Monday at noon:  Check out on lunch break and tell co-workers I may be back if it doesn't work.  Walk to car park and give the car A LOOK.  Car glares back.  Get in, give car words of encouragement, but pretend to be talking on the phone...just in case crazy college girl is back and watching me.  Try key in ignition.  Ignition basically says "SCREW YOU!  You're not my real mom." and does nothing I ask it to.  Try all previous tricks for 10 minutes before giving up and head back to call my mom for a ride.  Hang head in shame and relive embarrassment of 13 year old self being driven around by my mommy.  Admit to co-workers that me and my car are having a disagreement, but it's only temporary and we both still love them very much.  Have mother drive me home to let MWD out to write her name in the snow and then take me back to work.  Mother consoles me by giving me a box of Special K cracker chips and saying "Here, eat these.", in her language it means "I'm so sorry my darling, but I love you and am here for you".  Eat half the box, resolve to stop eating crackers to fill the emotional void in my soul.

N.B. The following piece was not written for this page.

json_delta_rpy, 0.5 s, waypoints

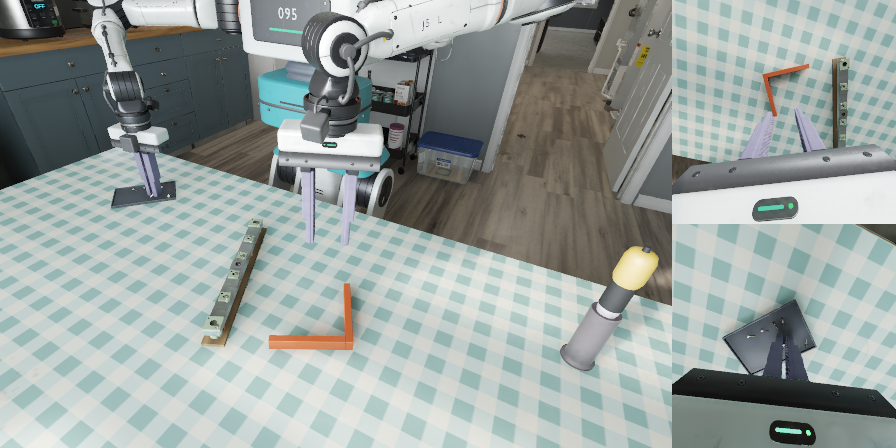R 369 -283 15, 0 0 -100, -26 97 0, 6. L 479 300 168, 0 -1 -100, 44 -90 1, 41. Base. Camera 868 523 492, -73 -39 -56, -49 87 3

Monday after work:  Tell coworkers that if they see a blue cloud rising from the parking lot that it is just me yelling obscenities at the car, not to worry.  Stop to take photos of shoes hanging from a phone wire, you're welcome.  Get in car.  Try ignition, ignition is still pouting.  Wiggle key in all directions.  Compliment car on it's sense of humor.  Wiggle steering wheel.  Try WD-40 again.  Sing to car.  Try random keys from my keyring in igniton.  Wiggle the transmission shifter.  Tell car it better behave or it's grounded.  Crank steering wheel so hard it locks up.  Cuss out car.  Bang on steering column.  Push all the buttons in the car in desperation.  Repeat all actions for 30 minutes, occasionally asking other people to try it so I know I'm not crazy, none of them can move it either.  Give up and go back to work because I have to pee.  Ask co-worker A. to give me a ride home.  A. looks up solutions to my car problem on interwebs and gives suggestions.  Try suggestions, they don't work.  A. comes out to car and tries it.  Car likes A. and allows ignition to turn, car gives me a smug look.  Drive vehicle immediately to Saint R.'s house (my long suffering mechanic).  Leave car running for fear of turning it off and it not starting again.  Saint R. pulls car into his workshop and I walk to Deathy McDaredevil's house and get fed delicious pity dinner and given a pity ride home by Deathy.

Monday night:  Take a bath, wear frump clothes and slippers, eat chocolate cake, go to bed at 9:30pm.

Tuesday: Bum rides from mom all day, feel like little kid again, but not in a good way.  Borrow mom's car.  Get phone call that tells me Saint R. can't find anything wrong with car.  Ignition worked fine for Saint R.'s, Saint R.'s wife (the queen of the samoyeds, or QOTS for short), and Deathy McDaredevil who was called over to try it.  Ask mom to take me on the drive of shame to pick up jerk car.  Car starts the first time for me in Saint R.'s shop with him watching.  Back jerk car up to the gate and turn it off while waiting for Saint R.'s to get everything out of the way so I can leave.  Go to start car again and the key turns but car won't start, in car language this means "SCREW YOU, you're not my real mom, and I'm going to live at Saint R.'s house, he understands me more than you do.".  Bang head on steering wheel.  Laugh because it is less messy than throwing a tantrum.  Admit new and different problem to long suffering mechanic, mom, and various family members who were watching.  Watch them laugh.  Beg yet another ride from mom.

Now: Consider calling in sick, or dead, to work tomorrow so I can stay home and wallow properly. 

Cars hate me...cars hate me more than I hate the following things put together: spiders, clowns, exercise, non-history shows on the history channel, and chihuahuas wearing clothes.  It is now time for more cake...and chips.  I may run out of cake and chips before this situation gets resolved.